Climate change “certainly is” a growing part of the energy debate in the United States, Maisano said, “and frankly it has been part of the discussion [in the industry] for much longer than environmentalists and activists want to acknowledge.”
He criticized the investigation of ExxonMobil as “revisionist history” concerned with what happened decades ago while the industry is focused on innovating to tackle climate change now and moving forward.
“From a communications perspective, it’s clear what the environmentalists and the activists are trying to do, and they’re trying to paint Exxon as somebody who is a denier…This is all about framing the communications debate. And the environmentalists will continue to do it that way and focus on things that are really irrelevant to today’s situation, and what we have today is an environment where natural gas has had a significant impact in reducing the emissions profile of the United States,” Maisano said.
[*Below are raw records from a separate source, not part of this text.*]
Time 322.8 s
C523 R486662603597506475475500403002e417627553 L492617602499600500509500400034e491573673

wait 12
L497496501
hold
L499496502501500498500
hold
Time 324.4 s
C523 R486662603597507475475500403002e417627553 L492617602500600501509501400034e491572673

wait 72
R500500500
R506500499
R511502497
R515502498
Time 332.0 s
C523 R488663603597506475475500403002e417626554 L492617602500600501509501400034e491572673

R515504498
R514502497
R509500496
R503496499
As for all the references to “science” and “data,” Maisano said Gerard is “using words that will strike the ire of people who are attacking the industry, and, I mean, it’s clever use of those words.”
The industry has done more to address climate change through its own innovation than the “more symbolic” efforts of negotiators at the United Nations climate convention in Paris last month, and that’s part of the narrative Gerard and API are promoting, Maisano said.
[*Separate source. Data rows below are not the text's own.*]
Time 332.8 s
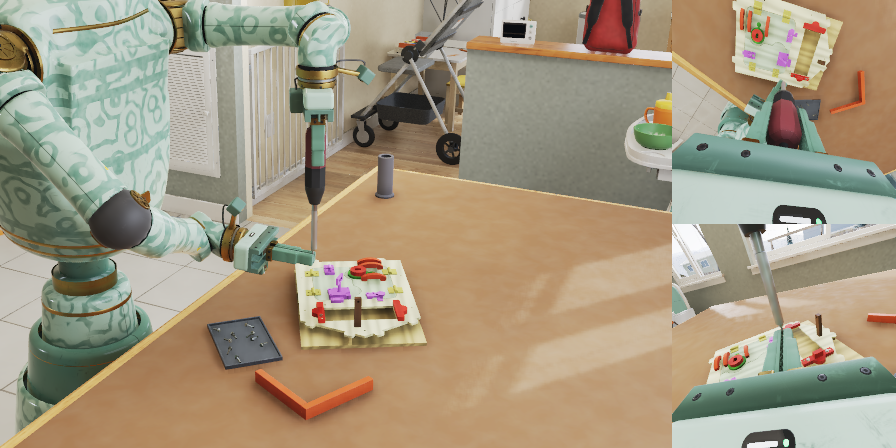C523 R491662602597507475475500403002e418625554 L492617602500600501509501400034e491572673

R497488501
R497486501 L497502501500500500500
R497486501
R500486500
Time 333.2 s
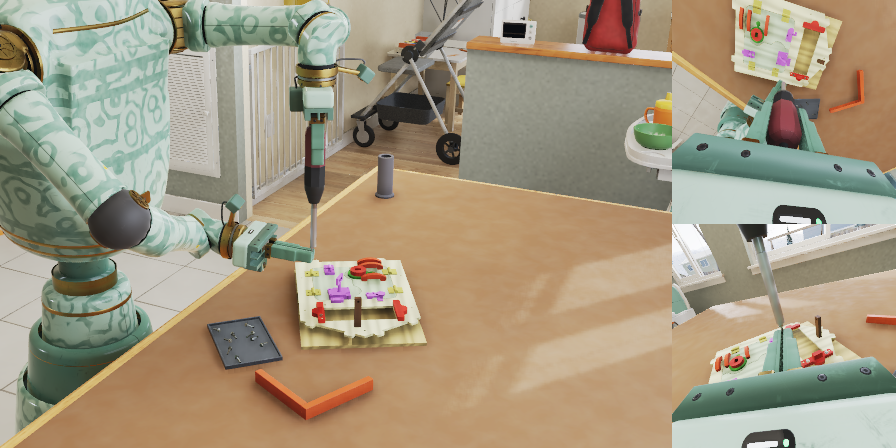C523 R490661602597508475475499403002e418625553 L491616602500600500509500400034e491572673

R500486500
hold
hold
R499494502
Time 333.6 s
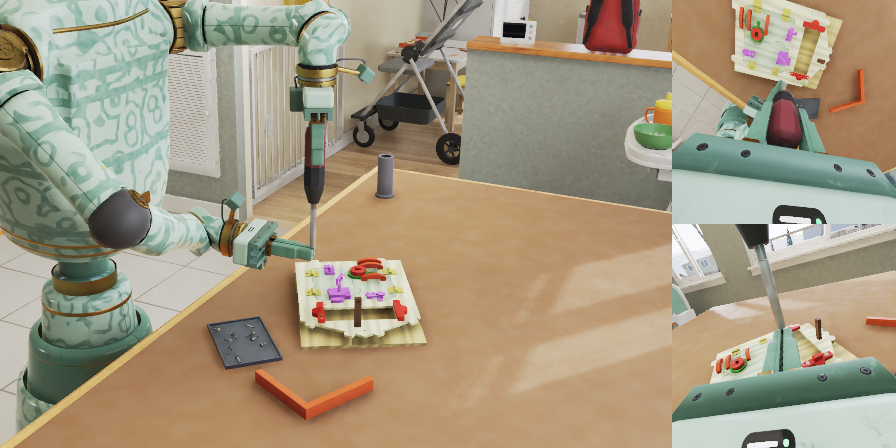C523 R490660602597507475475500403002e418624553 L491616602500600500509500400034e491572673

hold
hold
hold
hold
“Almost all of these trade associations and companies think that [climate change is] a serious challenge that they have to address. If you want to say that it’s real or not, that’s wordsmithing, and environmentalists are stuck on wordsmithing,” Maisano said. He added that “the focus that’s trying to be conveyed by industries across the board” is “that they are actually working towards a solution that is practical and already in motion.”
The 2016 Election
Announcing API’s Vote 4 Energy campaign Tuesday, Gerard also emphasized that the trade group will be arguing for an all-of-the-above, market-based energy policy heading into the 2016 elections.
“We believe we ought to have a lot more conversation about what natural gas has done as a solution. There are those that want to get in this conversation of, ”Well are you for or are you against this or that?’ or, ”Do you deny this or that?’ Let’s look at the data. Let’s look at the science. Let’s see what’s really happening today…because of free market principles where cleaner-burning fuel is being brought to market,” Gerard said.
He added, “That’s why we take issue with some of the approaches being proposed around the world as to solutions. We believe our solution is based in facts and experience. It’s not an ideology. It’s not based on theoretical foundations. We’ve demonstrated it right here at home, and we believe that’s what’s missing in the conversations.”
For his part, Maisano said debates about energy policy are likely to become more partisan as the presidential election looms.
“The election cycle tends to bring out the worst in our policy debate,” Maisano said. “It doesn’t tend to get as serious as it probably should because we focus on soundbites and who struck John and things like that. And so I’m not confident that we’re going to have a very serious discussion on this. I’m hopeful, but I’m not confident. Part of the way that you try to position the debate is to put it in the context of what’s politically possible and what’s reality now, and that’s really where Gerard has laid down a marker.”